Он взглянул на Теодора, думая, что это известие радостно поразит его; но тот остался совершенно холоден. Он взял письмо, взглянул на написанное на нем имя матери и начал вертеть письмо в руках…

– Садитесь, сударь, и будьте гостем, – обратился он к старику. – Я должен приготовить мать; я не знаю, что она решит…

– Как это, что решит? – подхватил удивленный шляхтич.

– Если отец столько лет отрекался от собственного ребенка, не желая его знать и позволяя ему страдать, – сказал Паклевский, – кто знает, стоит ли принимать то, что он изменил только в час смерти. Мать моя…

Старик открыл рот и произнес:

– Ах, Боже милосердный!

И оба умолкли.

Пока они так разговаривали, егермейстерша, находясь в обычном состоянии внутреннего беспокойства, увидела в окно сани и испугалась, потому что к ним редко заглядывали чужие; она позвала служанку, отправила ее на разведку и, узнав, что шляхтич с сыном пошли в его комнату, вбежала за ними. Глаза ее искали сына и незнакомого приезжего, который, заметив ее, отступил назад, вперив в нее затуманенный слезами взгляд.

Некоторое время все молчали.

– Что за дело? Ко мне? Или к сыну? Что случилось? – спросила Беата, стараясь угадать, что еще грозило ей.

– Да, есть дело, о котором мы еще поговорим, дорогая мама, – сказал Теодор, – а теперь надо принять и угостить этого пана…

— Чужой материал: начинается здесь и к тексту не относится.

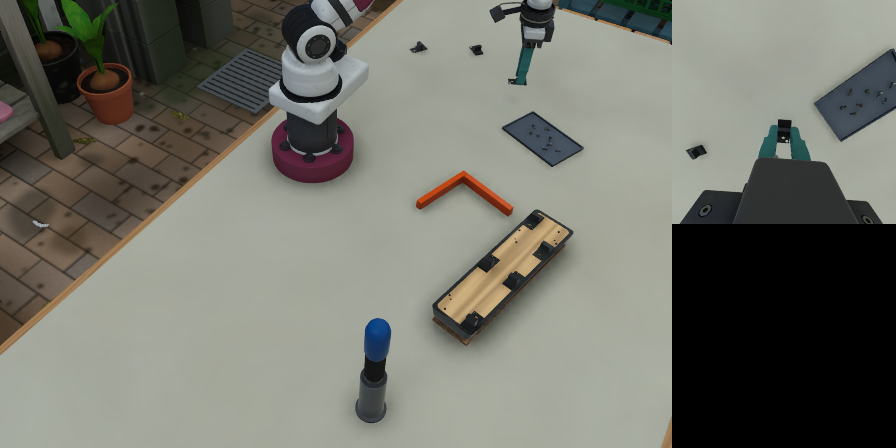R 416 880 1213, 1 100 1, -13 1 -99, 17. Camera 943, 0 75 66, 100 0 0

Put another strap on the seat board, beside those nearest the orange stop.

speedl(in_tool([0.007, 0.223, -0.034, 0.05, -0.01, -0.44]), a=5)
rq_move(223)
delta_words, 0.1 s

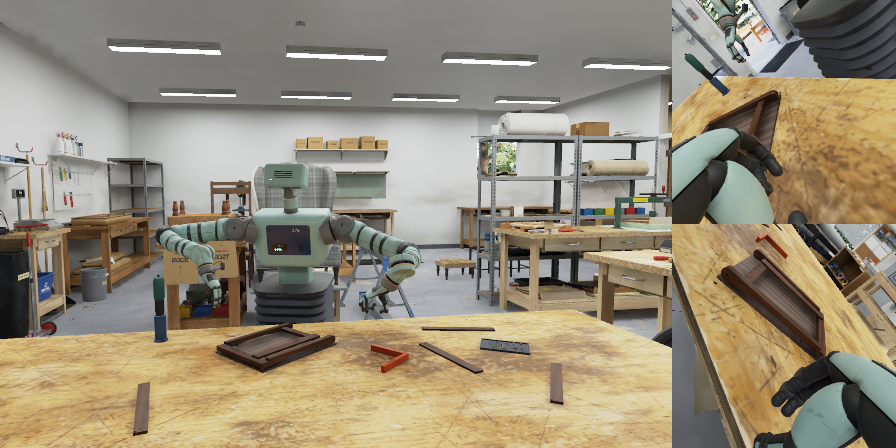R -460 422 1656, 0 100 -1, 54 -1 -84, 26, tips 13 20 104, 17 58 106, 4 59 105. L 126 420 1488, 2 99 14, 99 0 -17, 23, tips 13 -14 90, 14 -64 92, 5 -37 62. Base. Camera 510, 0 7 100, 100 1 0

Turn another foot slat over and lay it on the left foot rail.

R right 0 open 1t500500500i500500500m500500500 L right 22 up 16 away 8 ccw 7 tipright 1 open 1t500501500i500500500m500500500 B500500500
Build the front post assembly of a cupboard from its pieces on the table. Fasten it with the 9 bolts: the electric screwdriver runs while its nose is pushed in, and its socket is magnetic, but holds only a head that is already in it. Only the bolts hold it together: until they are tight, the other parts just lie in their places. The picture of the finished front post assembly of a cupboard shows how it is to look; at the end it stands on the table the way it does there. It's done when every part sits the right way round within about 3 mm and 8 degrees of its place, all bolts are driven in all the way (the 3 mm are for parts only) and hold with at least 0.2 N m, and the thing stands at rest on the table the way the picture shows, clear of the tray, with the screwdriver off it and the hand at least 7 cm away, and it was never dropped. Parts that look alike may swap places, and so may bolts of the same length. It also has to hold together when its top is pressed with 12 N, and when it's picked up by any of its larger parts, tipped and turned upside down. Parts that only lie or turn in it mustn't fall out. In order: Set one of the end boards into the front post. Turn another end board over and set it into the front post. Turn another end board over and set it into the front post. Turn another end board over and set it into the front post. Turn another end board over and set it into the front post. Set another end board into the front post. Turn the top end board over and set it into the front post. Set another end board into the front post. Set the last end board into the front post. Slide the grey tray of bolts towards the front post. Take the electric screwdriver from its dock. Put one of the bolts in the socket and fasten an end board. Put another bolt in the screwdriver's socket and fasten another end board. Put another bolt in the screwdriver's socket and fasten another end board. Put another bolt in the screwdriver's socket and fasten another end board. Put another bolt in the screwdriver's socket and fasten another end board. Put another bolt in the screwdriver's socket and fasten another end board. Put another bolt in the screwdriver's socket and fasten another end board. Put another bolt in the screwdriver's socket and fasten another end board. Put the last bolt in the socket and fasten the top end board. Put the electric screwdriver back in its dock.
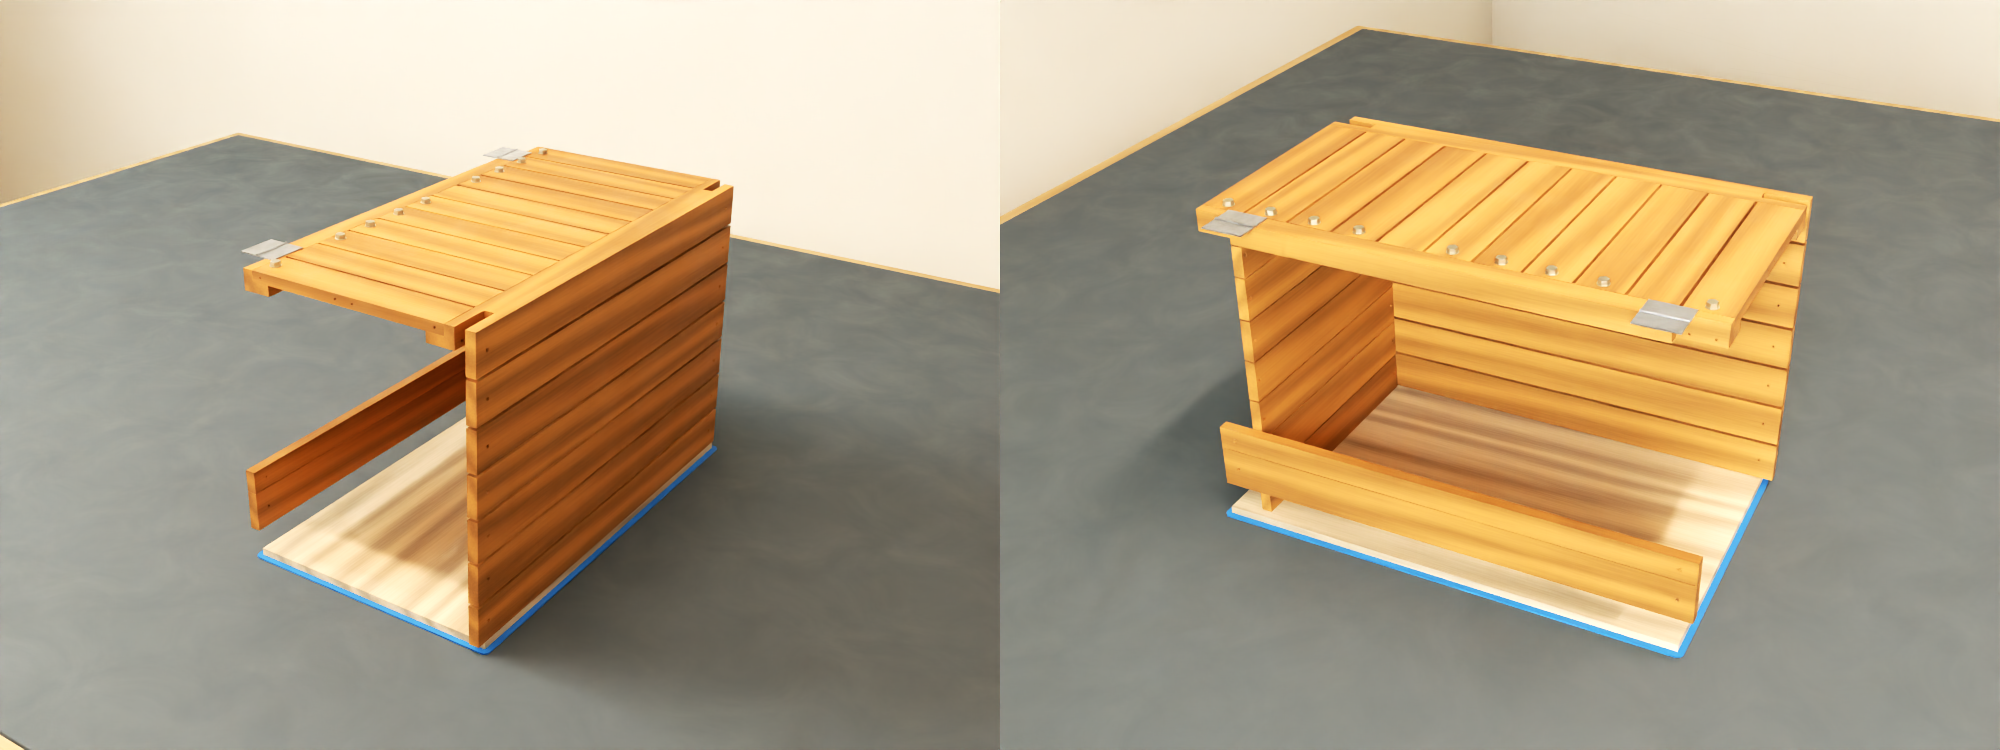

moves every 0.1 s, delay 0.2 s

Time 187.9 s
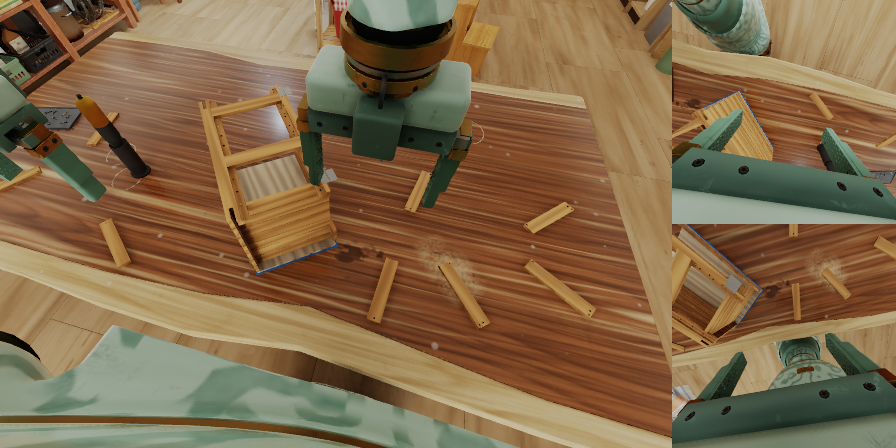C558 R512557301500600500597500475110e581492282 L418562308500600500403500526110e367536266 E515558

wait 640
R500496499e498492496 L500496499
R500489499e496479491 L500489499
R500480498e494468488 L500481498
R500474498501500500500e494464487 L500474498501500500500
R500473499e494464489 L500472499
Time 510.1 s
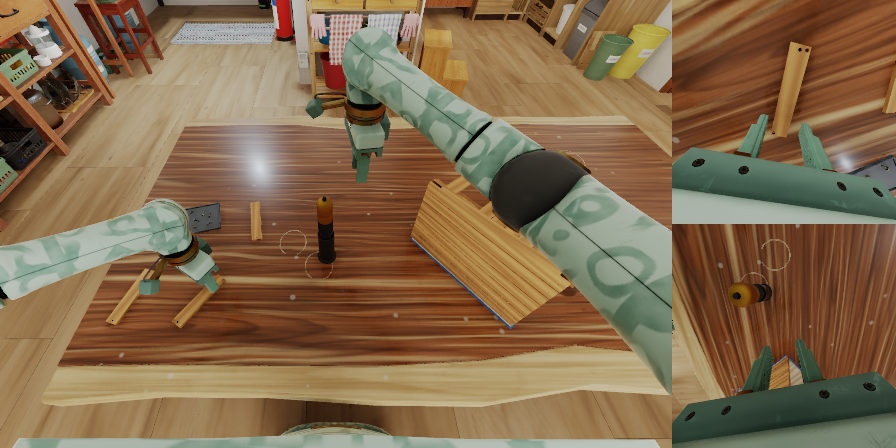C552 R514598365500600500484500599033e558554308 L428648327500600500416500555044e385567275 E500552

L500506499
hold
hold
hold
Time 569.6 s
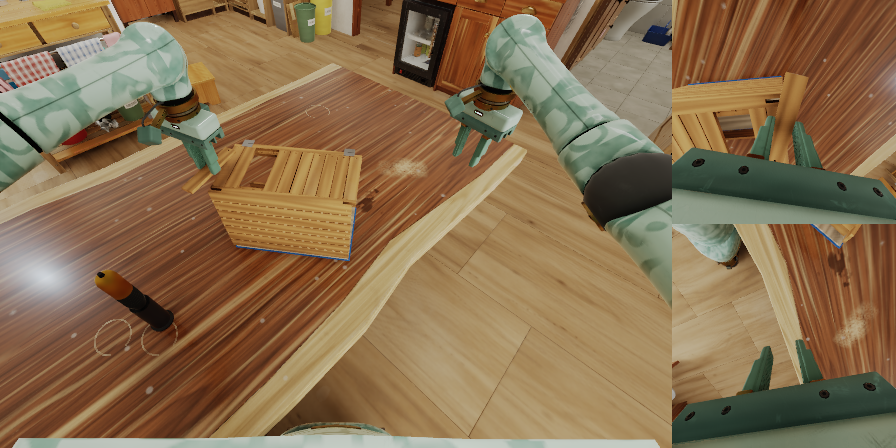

Говоря это, он кивнул головой шляхтичу и проводил мать в ее комнату. Она шла за ним, вся дрожа и повторяя только одно:

– Что случилось? Что случилось?

– Дорогая матушка, – начал Теодор, – вот письмо из Божишек от секретаря воеводича.

Беата побледнела и вытянула руку вперед.

– Насколько я мог понять из отрывистых слов посланного, старик умер…

Услышав это, она бросила письмо, которое подал ей сын, и, подойдя к молитвенному столику, стала на колени. Это была и молитва, и необходимое успокоение души; брызнули слезы, она поплакала и поднялась с колен, подкрепленная.

– Дай мне письмо, – сказала она.

Теодор счел за лучшее предупредить ее сейчас же о той новости, которую привез шляхтич.

– По-видимому, дед перед смертью, несмотря на происки тетки, изменил свое решение и иначе распорядился своим имуществом, – сказал он.

Зная гордый характер матери, Паклевский думал, что она отклонит запоздалое доказательство отцовской любви… Но у нее оживилось лицо, заблестели глаза и задрожали руки, разрывавшие конверт; она хотела сказать что-то и не смогла: не хватило дыхания.

– Ах, этого не может быть, не может быть! – тихо шепнула она.